走走停停,不覺已至洛陽東城牆處,正前方青陽門在望。
衆人正待折返而北,回去宮城,便見一騎如飛而至,馬上騎士着一身白袍,顯是軍中將士。騎士一躍下馬,嘰裡呱啦好一通講,說是軍中紛擾,不少人已跑出營去,恐要在城中行劫掠之事。
大夥兒聽完,吃驚之餘,神情各異。
凡樑人軍將,皆氣憤填膺:“我等本無歹心,進得城來,也只入據宮城,約束再三。彼等洛陽人士,何視我爲寇賊乎?”
宋景休業已傷愈,今日同行在此。他與魚天愍情同手足,心傷兄弟之死,早是憤恨滿胸,禁不住大聲叫道:“我白袍軍浴血至此,以得勝之師,便行搶掠又如何?既是北人不仁,那便別怪我等不義!”

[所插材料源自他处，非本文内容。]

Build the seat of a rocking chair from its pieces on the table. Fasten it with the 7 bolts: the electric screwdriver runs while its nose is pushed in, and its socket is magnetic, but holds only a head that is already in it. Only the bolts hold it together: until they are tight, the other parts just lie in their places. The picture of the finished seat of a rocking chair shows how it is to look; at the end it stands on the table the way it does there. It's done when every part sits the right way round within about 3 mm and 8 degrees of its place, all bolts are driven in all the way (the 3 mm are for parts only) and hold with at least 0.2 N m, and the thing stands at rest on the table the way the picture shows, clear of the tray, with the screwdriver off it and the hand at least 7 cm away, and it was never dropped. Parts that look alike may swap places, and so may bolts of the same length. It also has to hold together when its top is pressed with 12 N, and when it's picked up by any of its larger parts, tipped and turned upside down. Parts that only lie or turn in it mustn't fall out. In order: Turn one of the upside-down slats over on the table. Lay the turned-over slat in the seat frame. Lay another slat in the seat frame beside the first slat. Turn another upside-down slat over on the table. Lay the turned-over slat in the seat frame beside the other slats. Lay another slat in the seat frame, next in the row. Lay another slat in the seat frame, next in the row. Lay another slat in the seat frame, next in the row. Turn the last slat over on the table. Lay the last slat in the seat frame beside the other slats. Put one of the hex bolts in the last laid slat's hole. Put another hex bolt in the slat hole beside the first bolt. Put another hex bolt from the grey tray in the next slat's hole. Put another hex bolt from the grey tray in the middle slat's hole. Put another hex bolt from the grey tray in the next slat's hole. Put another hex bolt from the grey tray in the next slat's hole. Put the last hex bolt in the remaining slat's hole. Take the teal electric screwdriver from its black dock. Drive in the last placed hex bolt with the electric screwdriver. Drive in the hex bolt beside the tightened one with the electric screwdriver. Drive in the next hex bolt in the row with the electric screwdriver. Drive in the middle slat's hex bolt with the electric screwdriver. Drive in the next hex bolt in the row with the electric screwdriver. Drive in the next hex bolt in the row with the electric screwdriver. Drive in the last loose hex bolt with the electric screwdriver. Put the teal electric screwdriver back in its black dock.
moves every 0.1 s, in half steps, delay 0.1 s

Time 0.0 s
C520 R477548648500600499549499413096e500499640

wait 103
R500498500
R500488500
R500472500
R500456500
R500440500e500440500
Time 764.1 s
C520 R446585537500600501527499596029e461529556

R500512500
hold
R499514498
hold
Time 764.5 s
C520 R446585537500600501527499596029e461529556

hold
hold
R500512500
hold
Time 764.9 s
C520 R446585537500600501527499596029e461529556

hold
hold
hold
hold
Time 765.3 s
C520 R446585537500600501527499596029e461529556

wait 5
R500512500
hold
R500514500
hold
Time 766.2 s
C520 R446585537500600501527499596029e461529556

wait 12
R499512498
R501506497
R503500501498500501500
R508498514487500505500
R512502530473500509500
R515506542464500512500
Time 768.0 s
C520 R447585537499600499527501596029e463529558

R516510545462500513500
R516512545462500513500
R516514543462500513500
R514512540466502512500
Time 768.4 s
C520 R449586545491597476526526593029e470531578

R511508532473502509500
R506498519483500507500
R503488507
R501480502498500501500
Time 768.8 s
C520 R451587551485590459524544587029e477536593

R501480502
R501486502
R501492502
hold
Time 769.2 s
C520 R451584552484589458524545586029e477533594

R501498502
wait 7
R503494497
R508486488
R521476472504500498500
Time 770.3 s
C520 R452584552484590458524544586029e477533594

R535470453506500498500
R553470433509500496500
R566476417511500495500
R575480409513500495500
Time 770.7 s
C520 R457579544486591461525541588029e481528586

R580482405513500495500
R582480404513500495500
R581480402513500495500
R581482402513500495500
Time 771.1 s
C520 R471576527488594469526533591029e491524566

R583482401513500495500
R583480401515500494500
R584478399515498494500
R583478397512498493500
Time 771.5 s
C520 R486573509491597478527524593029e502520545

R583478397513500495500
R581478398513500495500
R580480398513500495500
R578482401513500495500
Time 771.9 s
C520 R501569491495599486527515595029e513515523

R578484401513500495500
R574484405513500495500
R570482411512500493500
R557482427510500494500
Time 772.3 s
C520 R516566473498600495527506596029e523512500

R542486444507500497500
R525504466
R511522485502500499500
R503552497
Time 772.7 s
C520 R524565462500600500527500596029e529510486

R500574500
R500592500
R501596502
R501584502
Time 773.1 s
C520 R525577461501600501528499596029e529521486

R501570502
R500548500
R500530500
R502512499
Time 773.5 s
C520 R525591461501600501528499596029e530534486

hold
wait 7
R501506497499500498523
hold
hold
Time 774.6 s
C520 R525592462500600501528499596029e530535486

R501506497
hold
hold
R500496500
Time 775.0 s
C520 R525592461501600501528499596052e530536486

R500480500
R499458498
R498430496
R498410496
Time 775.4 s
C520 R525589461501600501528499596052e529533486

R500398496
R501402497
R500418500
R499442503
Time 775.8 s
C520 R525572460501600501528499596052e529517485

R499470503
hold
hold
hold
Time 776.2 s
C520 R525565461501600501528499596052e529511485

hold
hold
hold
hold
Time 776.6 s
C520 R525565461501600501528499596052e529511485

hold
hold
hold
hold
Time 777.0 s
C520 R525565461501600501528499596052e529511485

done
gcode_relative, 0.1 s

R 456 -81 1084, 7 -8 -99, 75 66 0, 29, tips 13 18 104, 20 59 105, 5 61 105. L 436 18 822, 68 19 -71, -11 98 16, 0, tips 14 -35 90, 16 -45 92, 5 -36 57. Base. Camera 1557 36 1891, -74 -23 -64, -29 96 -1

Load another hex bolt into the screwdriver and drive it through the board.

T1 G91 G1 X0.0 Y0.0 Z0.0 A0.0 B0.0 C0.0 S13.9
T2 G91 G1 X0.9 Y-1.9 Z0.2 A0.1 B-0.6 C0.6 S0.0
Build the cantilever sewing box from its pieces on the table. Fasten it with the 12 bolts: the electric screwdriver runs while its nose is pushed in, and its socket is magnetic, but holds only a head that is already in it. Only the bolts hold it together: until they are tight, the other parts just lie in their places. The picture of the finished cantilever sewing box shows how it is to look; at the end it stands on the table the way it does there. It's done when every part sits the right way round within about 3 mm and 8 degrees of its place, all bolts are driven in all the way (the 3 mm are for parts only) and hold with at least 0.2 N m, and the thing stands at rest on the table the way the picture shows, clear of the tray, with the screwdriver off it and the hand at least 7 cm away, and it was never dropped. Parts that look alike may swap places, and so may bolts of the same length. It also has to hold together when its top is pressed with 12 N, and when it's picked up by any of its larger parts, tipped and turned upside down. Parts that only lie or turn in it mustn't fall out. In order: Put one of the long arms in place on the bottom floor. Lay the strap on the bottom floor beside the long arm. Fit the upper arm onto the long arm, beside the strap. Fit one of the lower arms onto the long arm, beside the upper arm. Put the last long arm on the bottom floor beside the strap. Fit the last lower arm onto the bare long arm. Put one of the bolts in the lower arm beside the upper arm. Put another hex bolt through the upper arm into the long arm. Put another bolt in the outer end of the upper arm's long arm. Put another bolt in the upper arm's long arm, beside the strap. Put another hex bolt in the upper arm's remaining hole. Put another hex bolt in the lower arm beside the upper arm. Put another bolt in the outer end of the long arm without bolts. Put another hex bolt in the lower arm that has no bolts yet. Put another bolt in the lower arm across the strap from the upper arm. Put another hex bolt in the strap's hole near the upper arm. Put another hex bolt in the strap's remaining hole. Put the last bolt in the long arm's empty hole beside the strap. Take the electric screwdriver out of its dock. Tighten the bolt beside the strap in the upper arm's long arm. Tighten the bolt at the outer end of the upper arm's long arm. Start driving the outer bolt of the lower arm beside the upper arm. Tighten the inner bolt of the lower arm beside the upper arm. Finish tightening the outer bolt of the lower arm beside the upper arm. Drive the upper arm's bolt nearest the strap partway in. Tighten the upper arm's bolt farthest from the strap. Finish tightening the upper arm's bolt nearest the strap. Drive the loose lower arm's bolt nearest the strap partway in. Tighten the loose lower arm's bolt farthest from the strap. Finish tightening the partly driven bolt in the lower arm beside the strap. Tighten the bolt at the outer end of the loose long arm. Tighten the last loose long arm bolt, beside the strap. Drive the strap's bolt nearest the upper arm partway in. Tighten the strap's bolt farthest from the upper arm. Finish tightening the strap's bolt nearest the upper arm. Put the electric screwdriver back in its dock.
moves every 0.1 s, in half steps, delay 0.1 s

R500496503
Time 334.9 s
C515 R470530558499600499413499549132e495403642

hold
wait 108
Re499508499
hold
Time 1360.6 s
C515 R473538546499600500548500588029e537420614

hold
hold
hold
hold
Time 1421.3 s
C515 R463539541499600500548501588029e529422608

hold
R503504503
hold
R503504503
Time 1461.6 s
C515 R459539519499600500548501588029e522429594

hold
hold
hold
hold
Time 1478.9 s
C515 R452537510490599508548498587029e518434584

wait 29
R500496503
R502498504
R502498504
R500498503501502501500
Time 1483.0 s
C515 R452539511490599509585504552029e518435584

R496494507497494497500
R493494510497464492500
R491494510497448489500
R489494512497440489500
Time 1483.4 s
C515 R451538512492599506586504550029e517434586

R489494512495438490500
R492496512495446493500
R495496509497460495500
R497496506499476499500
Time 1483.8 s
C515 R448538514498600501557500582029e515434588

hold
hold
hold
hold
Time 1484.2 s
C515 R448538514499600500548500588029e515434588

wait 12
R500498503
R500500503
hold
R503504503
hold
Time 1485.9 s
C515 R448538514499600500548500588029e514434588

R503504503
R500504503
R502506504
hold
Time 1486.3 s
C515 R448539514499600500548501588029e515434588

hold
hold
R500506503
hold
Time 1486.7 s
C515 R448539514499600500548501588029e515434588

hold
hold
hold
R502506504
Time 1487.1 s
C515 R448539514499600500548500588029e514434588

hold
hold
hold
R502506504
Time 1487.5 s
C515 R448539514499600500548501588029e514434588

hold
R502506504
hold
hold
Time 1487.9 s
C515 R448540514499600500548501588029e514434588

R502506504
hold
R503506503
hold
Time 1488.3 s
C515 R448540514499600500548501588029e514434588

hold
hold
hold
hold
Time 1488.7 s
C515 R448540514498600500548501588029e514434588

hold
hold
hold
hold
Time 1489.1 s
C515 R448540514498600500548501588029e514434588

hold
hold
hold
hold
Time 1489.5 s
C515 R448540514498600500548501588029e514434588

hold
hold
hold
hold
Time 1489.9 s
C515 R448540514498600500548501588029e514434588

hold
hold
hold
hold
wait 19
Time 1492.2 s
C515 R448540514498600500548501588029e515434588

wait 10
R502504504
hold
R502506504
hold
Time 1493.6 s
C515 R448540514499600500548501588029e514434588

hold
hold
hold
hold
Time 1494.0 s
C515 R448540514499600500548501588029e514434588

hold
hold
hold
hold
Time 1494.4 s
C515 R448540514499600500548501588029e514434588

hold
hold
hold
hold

一句“北人”頗爲刺耳,裴果與楊忠雙雙皺眉。裴果朝着陳慶之一拱手,朗聲道:“使君!我王師至此,本爲驅僞帝,撫良民。如今僞帝既去,城中皆餘良民,何得縱兵劫掠?未免有傷仁德,辜負王化。”
宋景休在旁冷笑:“屁個良民,皆食古不化之徒罷了。”
楊忠怒起,喝道:“萬事皆有使君做主,要你多嘴?”
宋景休亦怒,兩個橫眉冷對,互不想讓,眼瞅着越湊越近,火氣不熄,竟似要動起手來。
“做甚?”陳慶之目色一厲:“你兩個這是要做甚?眼裡還有沒有我陳慶之?”
陳慶之聲音頗大,楊忠與宋景休俱爲一滯,訥訥不知作何回答。裴果早是上前,一把拖開楊忠,那邊廂宋景休也爲幾個樑人軍將勸住,拉在一邊。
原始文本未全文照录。